Presencia del Pasado
¿Por qué deben conservarse los restos de una vieja civilización?
Por Alfonso Caso
Exceptuando las fuerzas naturales y los productos inmediatos de ellas, todo lo que ven nuestros ojos, todo lo que utilizan nuestras manos y la mayor parte de nuestros propios pensamientos, son el resultado actual de una serie de invenciones humanas acumuladas. Lo mismo nuestros alimentos que nuestras casas; nuestros vestidos y nuestros útiles de trabajo; el diario que leemos por las mañanas o la sinfonía que escuchamos por las noches, todo tiene una historia que explica su existencia.
Cuando vemos un edificio o tomamos un tren o enviamos un telegrama o hacemos cualquiera otro acto trivial de nuestra vida cotidiana, muy pocas veces somos conscientes de que en el origen de cada una de estas cosas, hubo el pensamiento de un hombre y que nosotros no somos más que los herederos de una fortuna acumulada, que gastamos a manos llenas todos los días y que, a la inversa de las otras riquezas, se conserva precisamente cuando la usamos y la gastamos. Este capital tiene un nombre: se llama Cultura.
Si quitáramos a un hombre su cultura, si lo despojáramos de todo lo que hay en él de histórico, lo transformaríamos en la más desamparada de las criaturas; lo dejaríamos convertido en el animal más desprovisto de defensa y tan escaso de medios para poder luchar, que seguramente no podría sobrevivir a esta amputación, que por otra parte, sólo es posible pensar, pero no realizar, pues el mismo cuerpo humano ya es el resultado de una serie de transformaciones, adaptaciones e invenciones, que están incorporadas en la anatomía y en la fisiología del hombre.

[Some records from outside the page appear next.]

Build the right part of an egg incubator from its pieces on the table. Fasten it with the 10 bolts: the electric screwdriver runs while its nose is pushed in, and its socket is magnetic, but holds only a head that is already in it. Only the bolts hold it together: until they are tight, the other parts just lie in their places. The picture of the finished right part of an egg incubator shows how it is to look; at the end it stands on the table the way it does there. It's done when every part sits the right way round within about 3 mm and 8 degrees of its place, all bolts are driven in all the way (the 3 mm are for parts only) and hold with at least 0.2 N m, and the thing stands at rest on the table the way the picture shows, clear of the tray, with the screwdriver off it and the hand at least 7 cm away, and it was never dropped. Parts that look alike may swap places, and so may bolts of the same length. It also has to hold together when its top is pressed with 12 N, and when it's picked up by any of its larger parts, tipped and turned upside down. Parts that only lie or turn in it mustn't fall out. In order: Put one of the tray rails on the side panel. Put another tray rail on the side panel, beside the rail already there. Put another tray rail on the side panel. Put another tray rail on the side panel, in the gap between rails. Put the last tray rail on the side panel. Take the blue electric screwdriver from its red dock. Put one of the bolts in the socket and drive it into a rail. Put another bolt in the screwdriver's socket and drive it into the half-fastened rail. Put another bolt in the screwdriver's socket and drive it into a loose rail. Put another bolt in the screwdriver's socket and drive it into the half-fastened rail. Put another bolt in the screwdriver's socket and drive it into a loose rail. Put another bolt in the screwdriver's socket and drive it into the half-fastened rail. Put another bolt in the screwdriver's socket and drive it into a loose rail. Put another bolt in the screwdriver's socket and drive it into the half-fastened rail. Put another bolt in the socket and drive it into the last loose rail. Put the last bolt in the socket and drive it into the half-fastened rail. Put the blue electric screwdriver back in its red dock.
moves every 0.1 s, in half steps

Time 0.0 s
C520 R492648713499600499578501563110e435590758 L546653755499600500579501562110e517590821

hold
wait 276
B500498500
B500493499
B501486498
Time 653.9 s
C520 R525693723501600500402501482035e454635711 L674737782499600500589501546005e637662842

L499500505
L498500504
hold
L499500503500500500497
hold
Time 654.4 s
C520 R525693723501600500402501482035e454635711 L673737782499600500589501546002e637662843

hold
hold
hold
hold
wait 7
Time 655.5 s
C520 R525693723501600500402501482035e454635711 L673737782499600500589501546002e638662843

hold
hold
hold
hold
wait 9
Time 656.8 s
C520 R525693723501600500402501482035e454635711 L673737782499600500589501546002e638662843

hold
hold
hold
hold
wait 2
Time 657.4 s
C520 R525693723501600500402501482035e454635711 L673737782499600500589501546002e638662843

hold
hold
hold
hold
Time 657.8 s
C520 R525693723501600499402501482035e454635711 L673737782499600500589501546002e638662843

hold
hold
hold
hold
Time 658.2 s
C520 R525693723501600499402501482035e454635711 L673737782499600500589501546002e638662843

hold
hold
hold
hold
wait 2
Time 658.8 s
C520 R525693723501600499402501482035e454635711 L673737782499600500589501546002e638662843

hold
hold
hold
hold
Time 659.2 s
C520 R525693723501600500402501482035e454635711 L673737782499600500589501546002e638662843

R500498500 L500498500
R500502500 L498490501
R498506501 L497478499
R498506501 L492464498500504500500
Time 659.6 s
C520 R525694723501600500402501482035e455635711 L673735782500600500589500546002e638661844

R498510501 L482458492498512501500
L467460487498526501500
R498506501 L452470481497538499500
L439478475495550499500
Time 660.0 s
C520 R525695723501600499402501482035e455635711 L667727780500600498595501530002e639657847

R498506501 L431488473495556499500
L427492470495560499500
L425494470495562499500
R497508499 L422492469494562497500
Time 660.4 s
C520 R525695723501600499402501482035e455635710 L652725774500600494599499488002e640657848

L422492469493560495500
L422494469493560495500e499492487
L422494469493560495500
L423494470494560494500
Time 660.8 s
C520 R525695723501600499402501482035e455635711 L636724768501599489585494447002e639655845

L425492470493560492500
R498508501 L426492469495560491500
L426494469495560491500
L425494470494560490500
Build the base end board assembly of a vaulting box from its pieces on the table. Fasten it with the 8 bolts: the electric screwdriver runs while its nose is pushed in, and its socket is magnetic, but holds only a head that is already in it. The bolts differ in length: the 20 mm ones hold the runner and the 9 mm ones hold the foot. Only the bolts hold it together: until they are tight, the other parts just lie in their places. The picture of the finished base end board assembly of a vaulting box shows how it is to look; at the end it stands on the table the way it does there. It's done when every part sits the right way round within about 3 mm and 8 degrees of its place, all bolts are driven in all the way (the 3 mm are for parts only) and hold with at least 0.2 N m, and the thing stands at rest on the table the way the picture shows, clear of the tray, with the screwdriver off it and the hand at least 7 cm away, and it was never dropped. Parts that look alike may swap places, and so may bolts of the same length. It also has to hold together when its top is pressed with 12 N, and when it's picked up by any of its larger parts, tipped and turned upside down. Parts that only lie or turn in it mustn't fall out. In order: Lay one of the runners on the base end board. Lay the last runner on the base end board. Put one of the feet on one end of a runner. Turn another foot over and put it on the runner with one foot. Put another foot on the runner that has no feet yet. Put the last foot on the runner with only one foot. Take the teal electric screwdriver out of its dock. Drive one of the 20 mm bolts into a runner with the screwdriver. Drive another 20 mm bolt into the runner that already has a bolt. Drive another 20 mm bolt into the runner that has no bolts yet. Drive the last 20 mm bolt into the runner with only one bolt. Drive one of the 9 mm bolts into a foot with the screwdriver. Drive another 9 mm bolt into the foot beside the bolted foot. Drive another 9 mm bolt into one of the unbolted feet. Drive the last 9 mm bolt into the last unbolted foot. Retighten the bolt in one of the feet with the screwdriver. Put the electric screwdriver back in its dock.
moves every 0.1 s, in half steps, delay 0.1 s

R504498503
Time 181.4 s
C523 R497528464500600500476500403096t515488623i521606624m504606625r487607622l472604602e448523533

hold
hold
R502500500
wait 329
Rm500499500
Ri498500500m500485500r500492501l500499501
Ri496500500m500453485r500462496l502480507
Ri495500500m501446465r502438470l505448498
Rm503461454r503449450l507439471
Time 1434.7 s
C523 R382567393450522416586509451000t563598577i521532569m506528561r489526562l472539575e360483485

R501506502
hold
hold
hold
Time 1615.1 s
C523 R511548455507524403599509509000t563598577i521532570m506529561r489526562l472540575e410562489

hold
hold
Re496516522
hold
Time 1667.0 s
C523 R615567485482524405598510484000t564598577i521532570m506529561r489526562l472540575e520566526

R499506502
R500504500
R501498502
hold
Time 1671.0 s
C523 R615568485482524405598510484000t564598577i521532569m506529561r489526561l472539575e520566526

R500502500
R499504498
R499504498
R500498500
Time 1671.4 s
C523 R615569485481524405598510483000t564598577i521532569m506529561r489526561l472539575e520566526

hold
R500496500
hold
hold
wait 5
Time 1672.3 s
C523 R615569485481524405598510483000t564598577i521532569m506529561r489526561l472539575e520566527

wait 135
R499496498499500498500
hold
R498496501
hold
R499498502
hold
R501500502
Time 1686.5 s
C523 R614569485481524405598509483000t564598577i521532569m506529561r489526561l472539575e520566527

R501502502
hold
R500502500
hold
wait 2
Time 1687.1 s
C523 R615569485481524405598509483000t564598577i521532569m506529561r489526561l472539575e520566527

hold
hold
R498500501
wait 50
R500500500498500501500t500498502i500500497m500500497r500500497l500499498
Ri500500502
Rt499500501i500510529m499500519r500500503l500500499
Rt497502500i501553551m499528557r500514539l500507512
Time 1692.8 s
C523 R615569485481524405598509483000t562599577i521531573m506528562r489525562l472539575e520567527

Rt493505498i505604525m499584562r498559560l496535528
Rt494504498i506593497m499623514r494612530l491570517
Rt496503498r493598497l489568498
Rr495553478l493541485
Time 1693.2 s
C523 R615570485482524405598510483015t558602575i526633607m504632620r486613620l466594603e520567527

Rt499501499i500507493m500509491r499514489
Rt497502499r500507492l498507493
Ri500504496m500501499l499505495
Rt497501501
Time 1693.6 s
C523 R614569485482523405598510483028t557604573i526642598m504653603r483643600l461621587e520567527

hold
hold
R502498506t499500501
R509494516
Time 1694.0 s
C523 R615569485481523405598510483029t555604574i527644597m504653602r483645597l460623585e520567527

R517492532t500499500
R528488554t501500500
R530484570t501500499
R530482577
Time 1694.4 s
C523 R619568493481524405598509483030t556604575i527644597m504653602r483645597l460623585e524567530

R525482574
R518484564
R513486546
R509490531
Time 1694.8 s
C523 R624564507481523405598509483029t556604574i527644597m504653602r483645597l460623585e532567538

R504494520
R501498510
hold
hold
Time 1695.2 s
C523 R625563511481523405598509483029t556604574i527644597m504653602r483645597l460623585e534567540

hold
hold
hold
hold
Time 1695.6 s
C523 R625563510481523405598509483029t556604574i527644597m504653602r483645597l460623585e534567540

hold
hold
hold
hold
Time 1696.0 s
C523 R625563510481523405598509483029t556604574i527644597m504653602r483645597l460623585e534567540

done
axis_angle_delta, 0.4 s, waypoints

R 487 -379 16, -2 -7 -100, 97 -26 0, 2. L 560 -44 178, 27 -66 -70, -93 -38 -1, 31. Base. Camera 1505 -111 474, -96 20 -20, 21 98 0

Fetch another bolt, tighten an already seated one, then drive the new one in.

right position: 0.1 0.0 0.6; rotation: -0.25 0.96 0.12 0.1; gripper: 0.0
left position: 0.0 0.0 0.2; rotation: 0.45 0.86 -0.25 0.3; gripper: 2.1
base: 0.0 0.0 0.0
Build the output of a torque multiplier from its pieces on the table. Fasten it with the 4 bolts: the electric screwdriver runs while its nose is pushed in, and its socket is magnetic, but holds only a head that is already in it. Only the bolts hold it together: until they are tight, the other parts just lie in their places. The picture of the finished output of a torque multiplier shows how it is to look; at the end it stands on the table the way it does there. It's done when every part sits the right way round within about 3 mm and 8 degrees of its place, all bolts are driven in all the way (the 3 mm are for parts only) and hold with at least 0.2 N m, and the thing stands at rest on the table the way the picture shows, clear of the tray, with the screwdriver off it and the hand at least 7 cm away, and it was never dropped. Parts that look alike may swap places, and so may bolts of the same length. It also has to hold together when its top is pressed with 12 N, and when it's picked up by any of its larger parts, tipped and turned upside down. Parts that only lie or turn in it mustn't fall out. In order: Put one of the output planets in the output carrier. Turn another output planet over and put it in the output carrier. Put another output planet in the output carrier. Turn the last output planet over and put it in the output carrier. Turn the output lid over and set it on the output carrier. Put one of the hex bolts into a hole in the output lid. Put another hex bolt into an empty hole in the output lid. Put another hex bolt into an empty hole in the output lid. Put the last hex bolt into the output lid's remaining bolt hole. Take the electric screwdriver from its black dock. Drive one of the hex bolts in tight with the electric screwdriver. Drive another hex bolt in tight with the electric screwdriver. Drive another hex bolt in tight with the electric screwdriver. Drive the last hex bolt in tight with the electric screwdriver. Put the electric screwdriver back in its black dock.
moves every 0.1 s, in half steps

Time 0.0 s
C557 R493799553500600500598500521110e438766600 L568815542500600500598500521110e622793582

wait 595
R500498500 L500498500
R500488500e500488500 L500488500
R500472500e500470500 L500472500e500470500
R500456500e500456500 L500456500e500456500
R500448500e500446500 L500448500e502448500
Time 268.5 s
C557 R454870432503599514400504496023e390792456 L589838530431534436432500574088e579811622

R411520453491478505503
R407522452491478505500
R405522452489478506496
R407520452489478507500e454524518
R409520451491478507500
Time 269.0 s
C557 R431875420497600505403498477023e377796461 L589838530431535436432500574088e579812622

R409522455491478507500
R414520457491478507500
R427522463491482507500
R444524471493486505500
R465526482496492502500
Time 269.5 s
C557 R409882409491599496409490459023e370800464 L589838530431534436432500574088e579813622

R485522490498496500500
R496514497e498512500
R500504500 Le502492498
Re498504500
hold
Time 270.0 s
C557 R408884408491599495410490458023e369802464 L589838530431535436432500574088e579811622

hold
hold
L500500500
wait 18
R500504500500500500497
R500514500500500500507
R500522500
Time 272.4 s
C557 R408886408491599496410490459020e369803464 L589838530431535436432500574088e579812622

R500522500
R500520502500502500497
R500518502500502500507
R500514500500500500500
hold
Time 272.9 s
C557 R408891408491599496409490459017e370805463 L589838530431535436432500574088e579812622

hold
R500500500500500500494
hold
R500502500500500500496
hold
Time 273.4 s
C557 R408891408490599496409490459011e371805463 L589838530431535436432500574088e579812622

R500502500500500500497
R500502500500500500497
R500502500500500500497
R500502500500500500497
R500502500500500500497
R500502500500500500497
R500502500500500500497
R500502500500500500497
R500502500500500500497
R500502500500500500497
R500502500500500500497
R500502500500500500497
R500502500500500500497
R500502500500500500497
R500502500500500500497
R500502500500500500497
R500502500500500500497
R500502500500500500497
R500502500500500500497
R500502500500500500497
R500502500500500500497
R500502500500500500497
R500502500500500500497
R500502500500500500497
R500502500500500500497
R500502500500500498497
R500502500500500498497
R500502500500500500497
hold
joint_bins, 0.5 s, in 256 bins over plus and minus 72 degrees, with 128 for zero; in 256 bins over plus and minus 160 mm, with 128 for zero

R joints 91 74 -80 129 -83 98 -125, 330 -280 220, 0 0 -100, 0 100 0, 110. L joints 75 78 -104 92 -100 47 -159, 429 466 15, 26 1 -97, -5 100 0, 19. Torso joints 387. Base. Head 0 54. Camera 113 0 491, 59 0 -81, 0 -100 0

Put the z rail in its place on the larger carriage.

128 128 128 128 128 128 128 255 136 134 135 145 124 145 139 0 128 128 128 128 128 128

En el caso de que exclusivamente usando nuestras propias manos, llegáramos a apoderarnos de los alimentos que necesitamos –pues las armas y los útiles son el resultado de múltiples invenciones– ¿podríamos digerir los alimentos crudos, soportar el sol del verano y la nieve del invierno y vivir, no de las plantas cultivadas y de los animales domésticos –pues éstos son también invenciones humanas– sino de las raíces y frutos silvestres y de los animales salvajes de los que se pudiera apoderar nuestro instinto, ya que la inteligencia desarrollada es también el resultado de la cultura?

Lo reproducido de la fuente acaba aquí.